Trecho retirado das “Romane Lectures” publicadas em 1943 pelo biólogo, filósofo e educador britânico Julian Huxley (1887-1975)

    Prezados leitores, Relatos Selvagens é um filme de 2014 que reúne histórias de pessoas que, confrontadas com situações em que se sentem injustiçadas, magoadas, ou violentadas, perdem o controle e deixam aflorar seus instintos mais primários. Num caso, dois motoristas trocam insultos na estrada e acabam matando-se mutuamente; noutro caso um engenheiro que tem seu carro guinchado quatro vezes se depara com o sadismo de pequenos burocratas que exercem poder dizendo não às pessoas,  e para se vingar explode um carro de guincho e vai parar na prisão; na última história do filme, na festa do seu casamento a noiva descobre que seu esposo a trai com uma colega de trabalho que também é convidada da cerimônia e para se vingar joga a moça contra um espelho, deixando-a toda ensanguentada.

    Em todos os casos, as reações viscerais acabam prejudicando o indivíduo, mas ele não deixa de tomar a atitude de dar vazão à sua raiva porque não consegue controlar-se ou porque se não o fizer explode. Nesse sentido, o filme, retratando situações do cotidiano vividas por cidadãos do século XXI, mostra que ainda estamos longe do ideal preconizado por Julian Huxley no trecho que abre este artigo. Em 1943 Huxley aventava a possibilidade que a evolução física do homem tinha chegado ao fim, ou procederia de forma muito lenta como resultado das pressões da seleção natural. Por outro lado, o homem poderia evoluir do ponto de vista moral, aprendendo com a experiência, incorporando esses ensinamentos ao seu comportamento e construindo assim uma prática que o levasse a refletir sobre os erros e a permeá-la de valores éticos que norteassem tanto as correções de rota quanto os fins a serem alcançados.

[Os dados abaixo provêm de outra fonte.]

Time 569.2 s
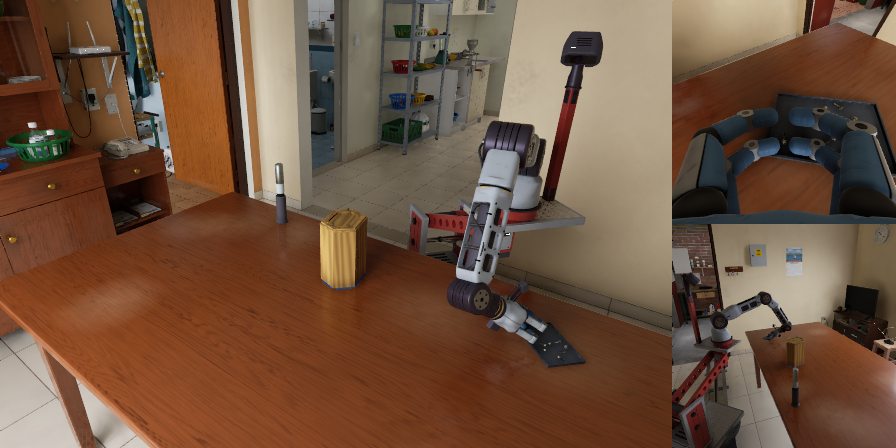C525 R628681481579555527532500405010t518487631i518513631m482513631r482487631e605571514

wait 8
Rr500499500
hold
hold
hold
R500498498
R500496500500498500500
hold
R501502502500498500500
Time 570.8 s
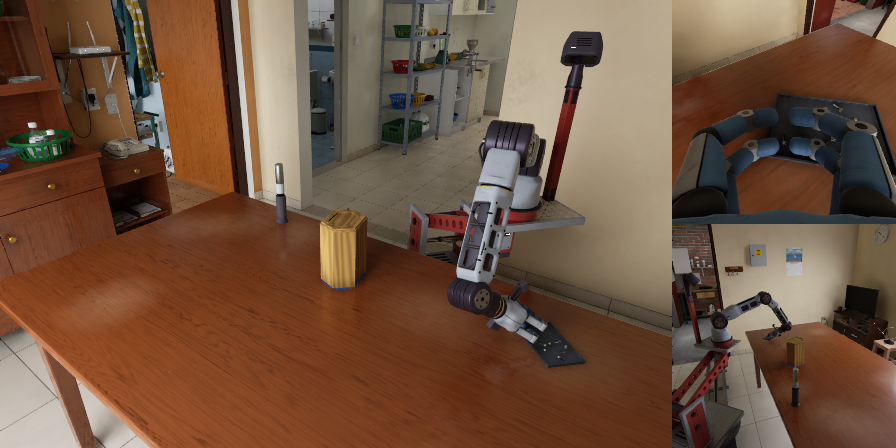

    Huxley sabia que tal potencial moral do homem estava longe de se tornar uma realidade mas, como bom humanista, ele nunca deixou de propor esse novo método de evolução como um meio de tornar o homem o senhor do seu destino na Terra.  Se nem todos nós somos capazes de agirmos sempre com um senso de propósito, com autocrítica e com consistência, é inegável que um homem como Mahatma Gandhi chegou perto disso. Em sua luta para garantir o direito aos indianos de autogovernarem-se sem ser tutelados pelos ingleses, o advogado de Gujarat sempre propôs e foi fiel ao princípio da não-violência, pelas razões expostas no trecho que abre este artigo.

    Ao ser preso inúmeras vezes pelos ingleses por sua atuação política anticolonialista, ele nunca se rebelou contra as autoridades e sempre se submeteu às leis então vigentes, pois considerava que se os indianos conseguissem tomar o poder pela força, no longo prazo a violência voltar-se-ia contra eles e eles tornar-se-iam tão tirânicos quanto os ingleses eram em relação aos seus colonizados Gandhi manteve-se fiel a seus princípios até o fim de sua vida: ao ser alvejado por tiros disparados por Nathuram Godse em 30 de janeiro de 1948, logo depois da promulgação da Lei de Independência da Índia em 1947, pediu que seu assassino não fosse punido, para que não houvesse estímulo ainda maior às violências mútuas cometidas por hindus e muçulmanos.

    Prezados leitores, se a reação instintiva dos homens é vingar-se pelas injúrias sofridas e o comportamento do Mahatma é exceção, o que fazermos nesses tempos em que uma guerra se desenrola na Europa e nenhuma das partes em conflito parece disposta a ceder de verdade para chegarem a um compromisso? O que fazer se russos e ucranianos e seus respectivos aliados exigem a submissão total do outro? Será que entramos em um círculo vicioso de violência e retaliações em que o único desfecho é a selvageria autodestrutiva? Ou será que aparecerá um outro espírito desinteressado, gentil, simples e compreensivo com seus inimigos como o de Gandhi que conseguiu atingir fins políticos sem jamais ter manchado suas mãos de sangue? Aguardemos e quem sabe a evolução moral preconizada por Huxley e praticada por Mohandas se desenrole ante nossos olhos.